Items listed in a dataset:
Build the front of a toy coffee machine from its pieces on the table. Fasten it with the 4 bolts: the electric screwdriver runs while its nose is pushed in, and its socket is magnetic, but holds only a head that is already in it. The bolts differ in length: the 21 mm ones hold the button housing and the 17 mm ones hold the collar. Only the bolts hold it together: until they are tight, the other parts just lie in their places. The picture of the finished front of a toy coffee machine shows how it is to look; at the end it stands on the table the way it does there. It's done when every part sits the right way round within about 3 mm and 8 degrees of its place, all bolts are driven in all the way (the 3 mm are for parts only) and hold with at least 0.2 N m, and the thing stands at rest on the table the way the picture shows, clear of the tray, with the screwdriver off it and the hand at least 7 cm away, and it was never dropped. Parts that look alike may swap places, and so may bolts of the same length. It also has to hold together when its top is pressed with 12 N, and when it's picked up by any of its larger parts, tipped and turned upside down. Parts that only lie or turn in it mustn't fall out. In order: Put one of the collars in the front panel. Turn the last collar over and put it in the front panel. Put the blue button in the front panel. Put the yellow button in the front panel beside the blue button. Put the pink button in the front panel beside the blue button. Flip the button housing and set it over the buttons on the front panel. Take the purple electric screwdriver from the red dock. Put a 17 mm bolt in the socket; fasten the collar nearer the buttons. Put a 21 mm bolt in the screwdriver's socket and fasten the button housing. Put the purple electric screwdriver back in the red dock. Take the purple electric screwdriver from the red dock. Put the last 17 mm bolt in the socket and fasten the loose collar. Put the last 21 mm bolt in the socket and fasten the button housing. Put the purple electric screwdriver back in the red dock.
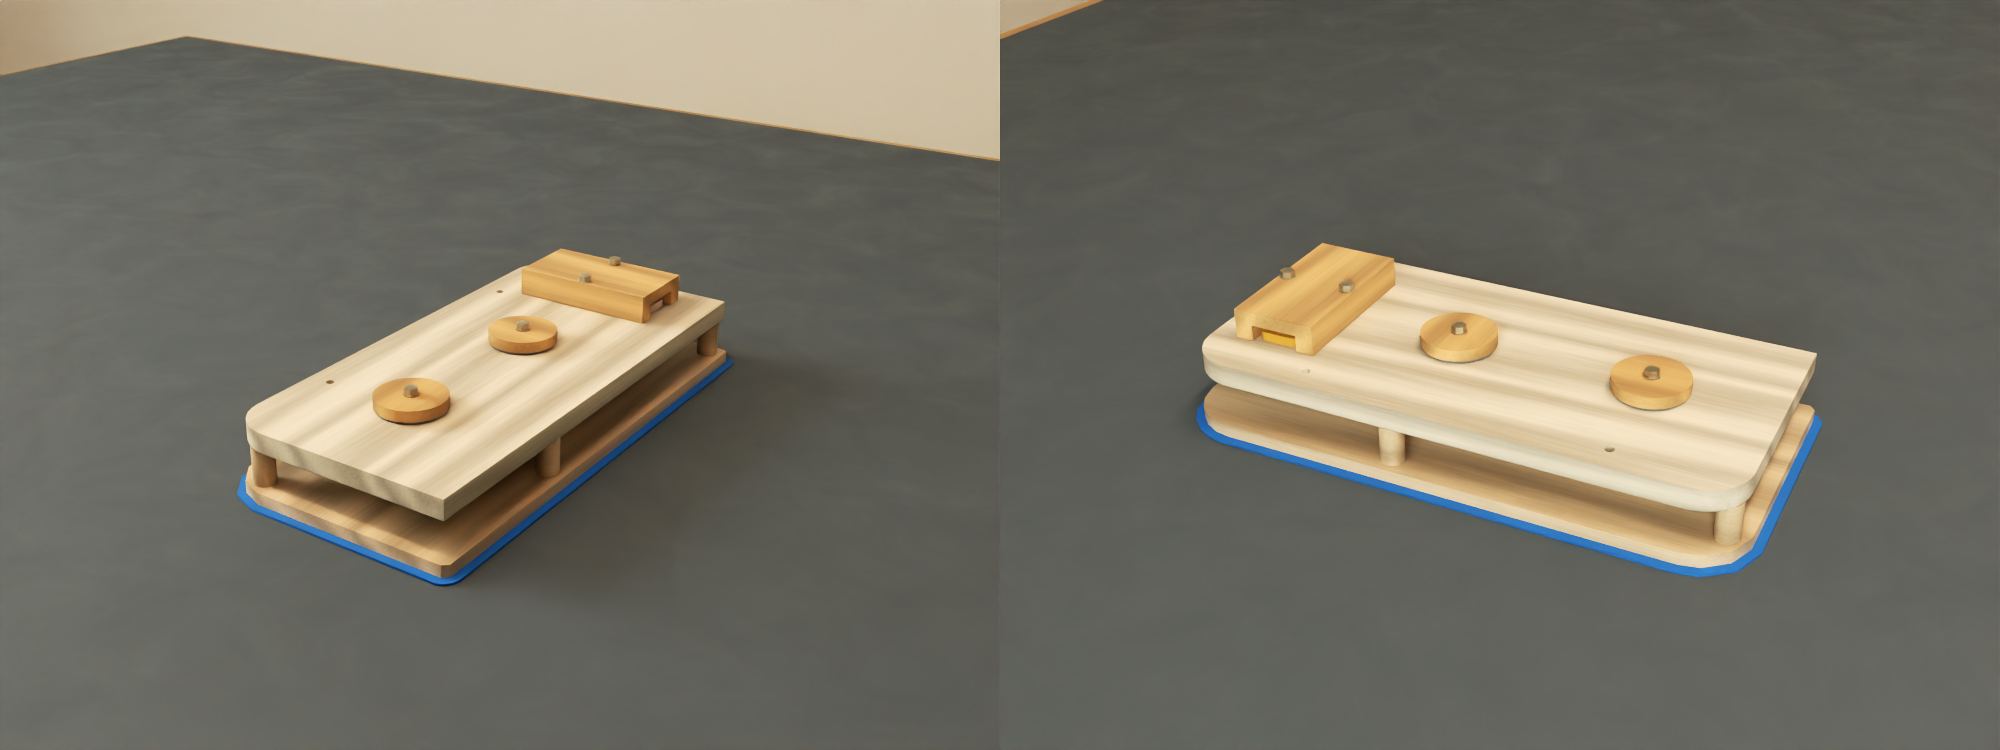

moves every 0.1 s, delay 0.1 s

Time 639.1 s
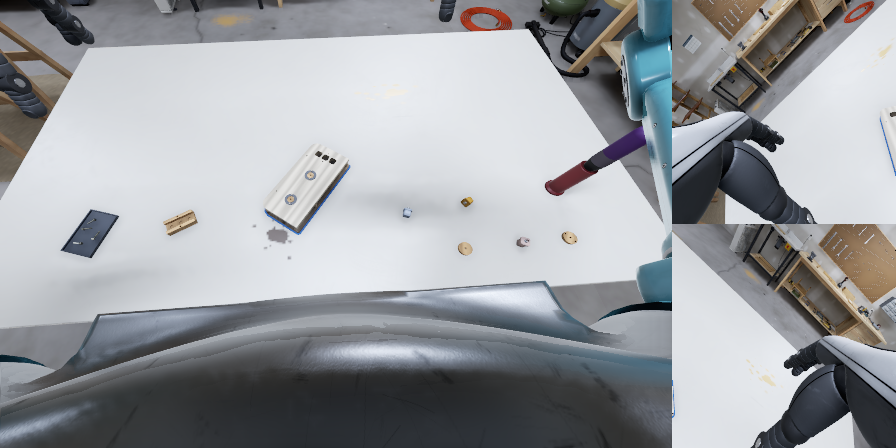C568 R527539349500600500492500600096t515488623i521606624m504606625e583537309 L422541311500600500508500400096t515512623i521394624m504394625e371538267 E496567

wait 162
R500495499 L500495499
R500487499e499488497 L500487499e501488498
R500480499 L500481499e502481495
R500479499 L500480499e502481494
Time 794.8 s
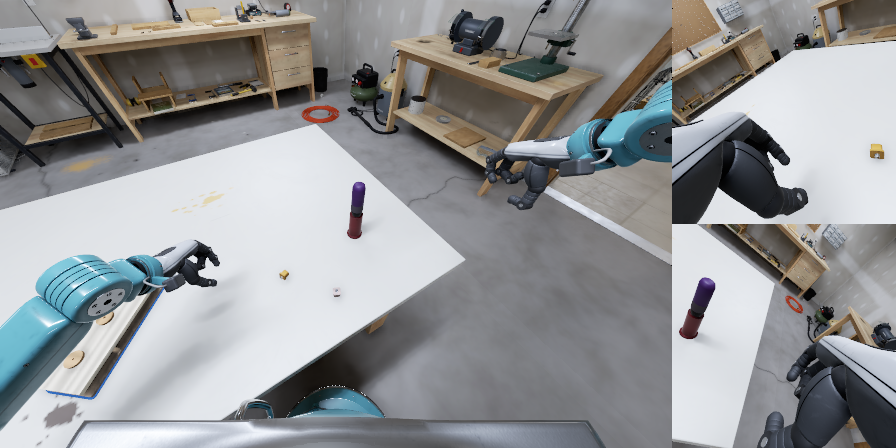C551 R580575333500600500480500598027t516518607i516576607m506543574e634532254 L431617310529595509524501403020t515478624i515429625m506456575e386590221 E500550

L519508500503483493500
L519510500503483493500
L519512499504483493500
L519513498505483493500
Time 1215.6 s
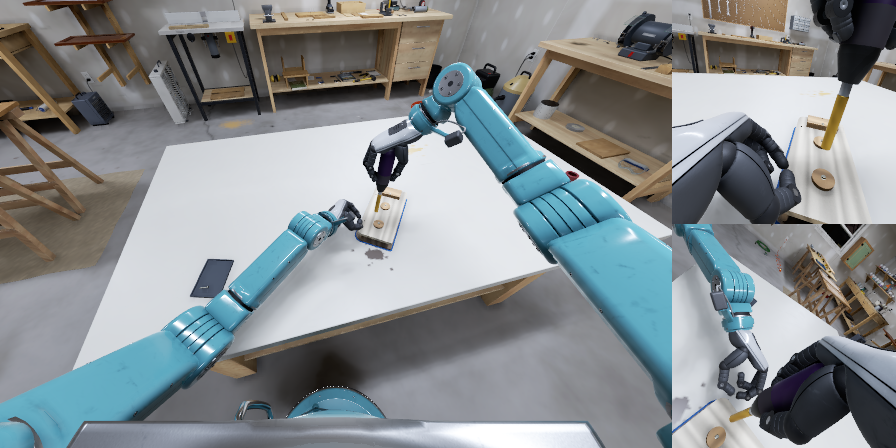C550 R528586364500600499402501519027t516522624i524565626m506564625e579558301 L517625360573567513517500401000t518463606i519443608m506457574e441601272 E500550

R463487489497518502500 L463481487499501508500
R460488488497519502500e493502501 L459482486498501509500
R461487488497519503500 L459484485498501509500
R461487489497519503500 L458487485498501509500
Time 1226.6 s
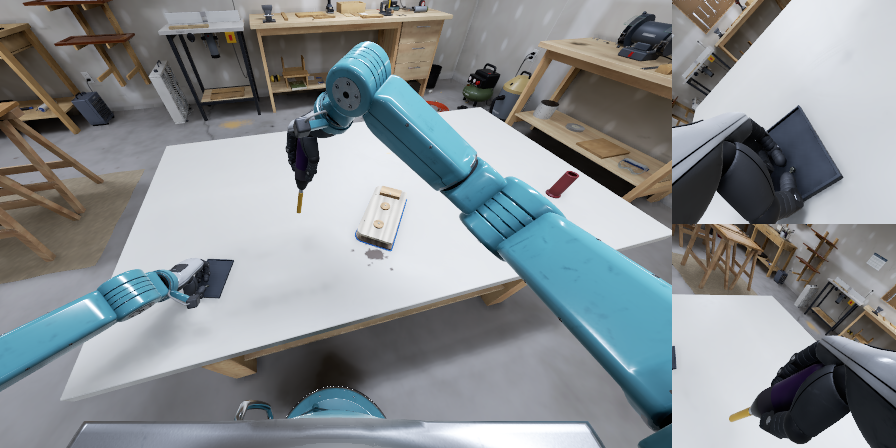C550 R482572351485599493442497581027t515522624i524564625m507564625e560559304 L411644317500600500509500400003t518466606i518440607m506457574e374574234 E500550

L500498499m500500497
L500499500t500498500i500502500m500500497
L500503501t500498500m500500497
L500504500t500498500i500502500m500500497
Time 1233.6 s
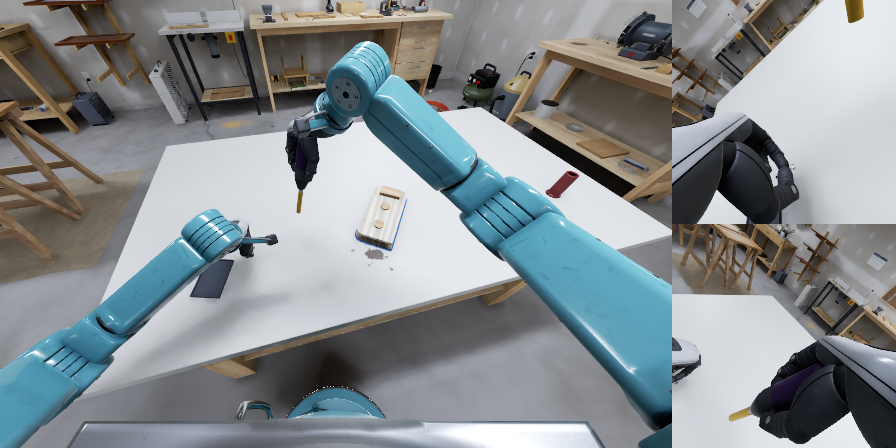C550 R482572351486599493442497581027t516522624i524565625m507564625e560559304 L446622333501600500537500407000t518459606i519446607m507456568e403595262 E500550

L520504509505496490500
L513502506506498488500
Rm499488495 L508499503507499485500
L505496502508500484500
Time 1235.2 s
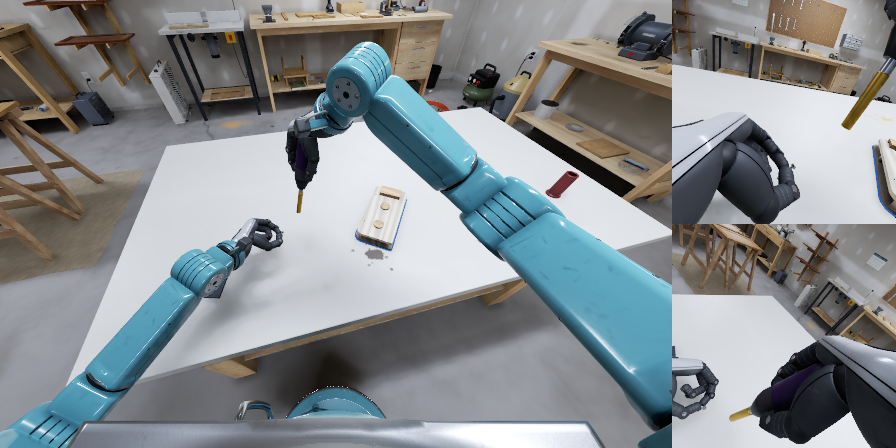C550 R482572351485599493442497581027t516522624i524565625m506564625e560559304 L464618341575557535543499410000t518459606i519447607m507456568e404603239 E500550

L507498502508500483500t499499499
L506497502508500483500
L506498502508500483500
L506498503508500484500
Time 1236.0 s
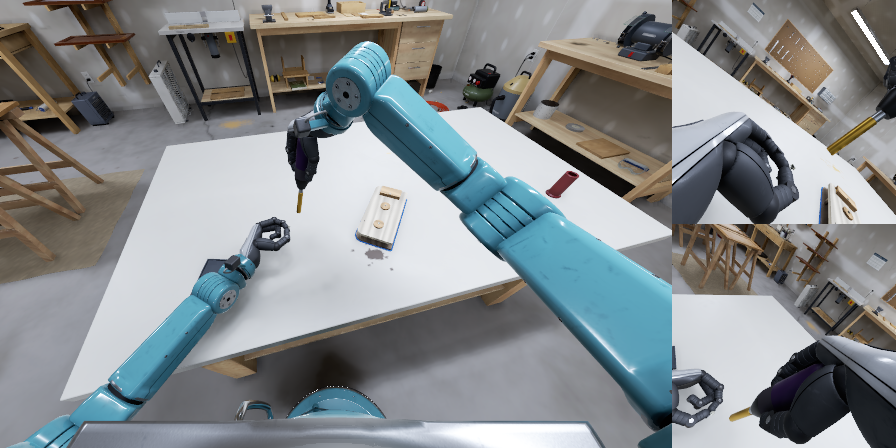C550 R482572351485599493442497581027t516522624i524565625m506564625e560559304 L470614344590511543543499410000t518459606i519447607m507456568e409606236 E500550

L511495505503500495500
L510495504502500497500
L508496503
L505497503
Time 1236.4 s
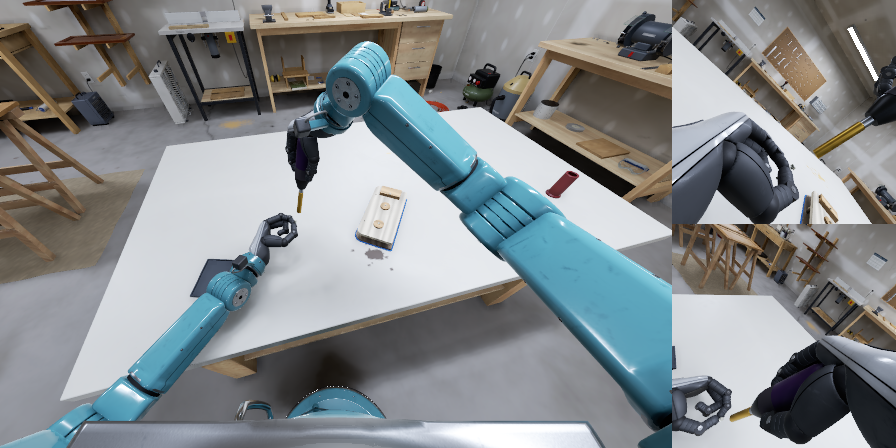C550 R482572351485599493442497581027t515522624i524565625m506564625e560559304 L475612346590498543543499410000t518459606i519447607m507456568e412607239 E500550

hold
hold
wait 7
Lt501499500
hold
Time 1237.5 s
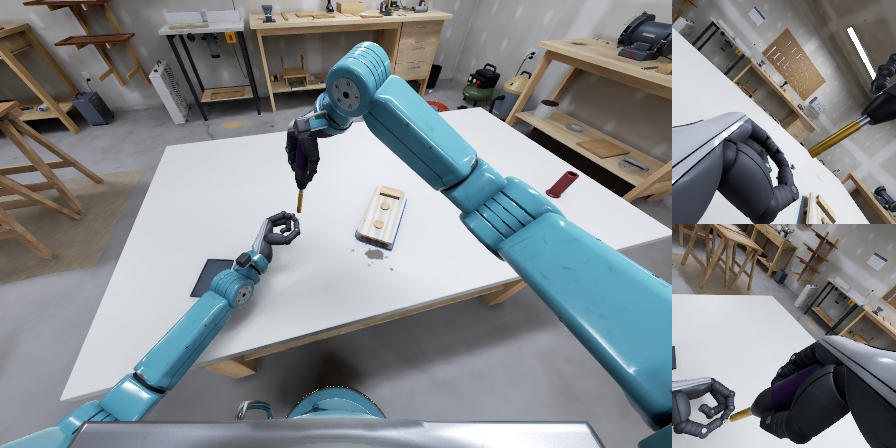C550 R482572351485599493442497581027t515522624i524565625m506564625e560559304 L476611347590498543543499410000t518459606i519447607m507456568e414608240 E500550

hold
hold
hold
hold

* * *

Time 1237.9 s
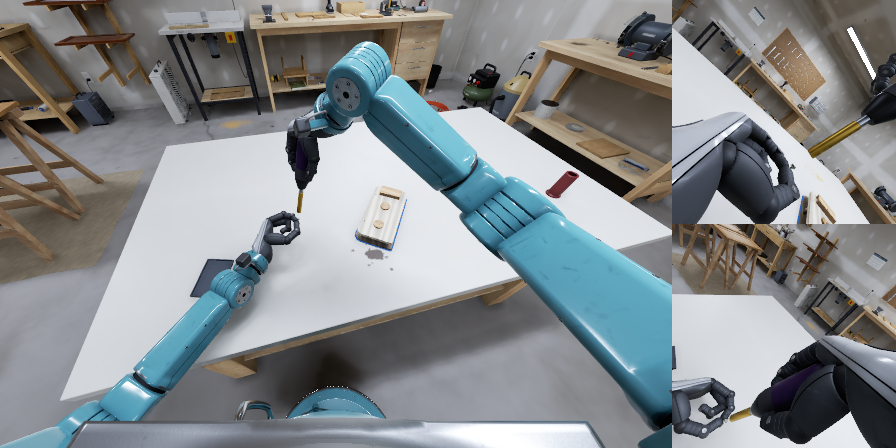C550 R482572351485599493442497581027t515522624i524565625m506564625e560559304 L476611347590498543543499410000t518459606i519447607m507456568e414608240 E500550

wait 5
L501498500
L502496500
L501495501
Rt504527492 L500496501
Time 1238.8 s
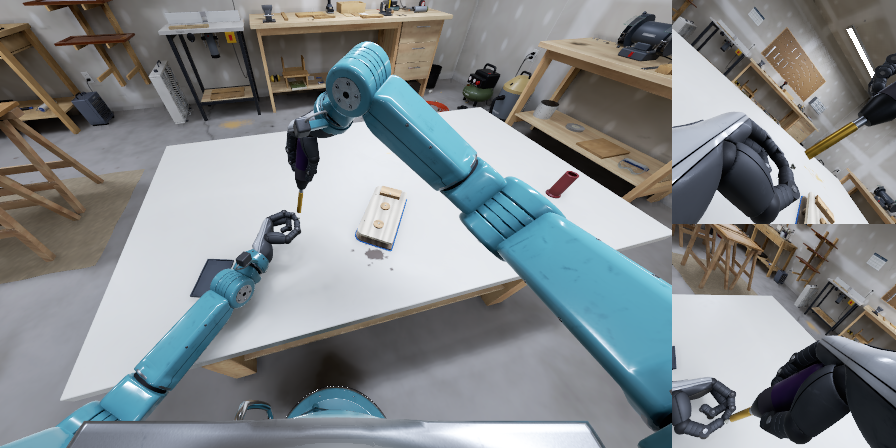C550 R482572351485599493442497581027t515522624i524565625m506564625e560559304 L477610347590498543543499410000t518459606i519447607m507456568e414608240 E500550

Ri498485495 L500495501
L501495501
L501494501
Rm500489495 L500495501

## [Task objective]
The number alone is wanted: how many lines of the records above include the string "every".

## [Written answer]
2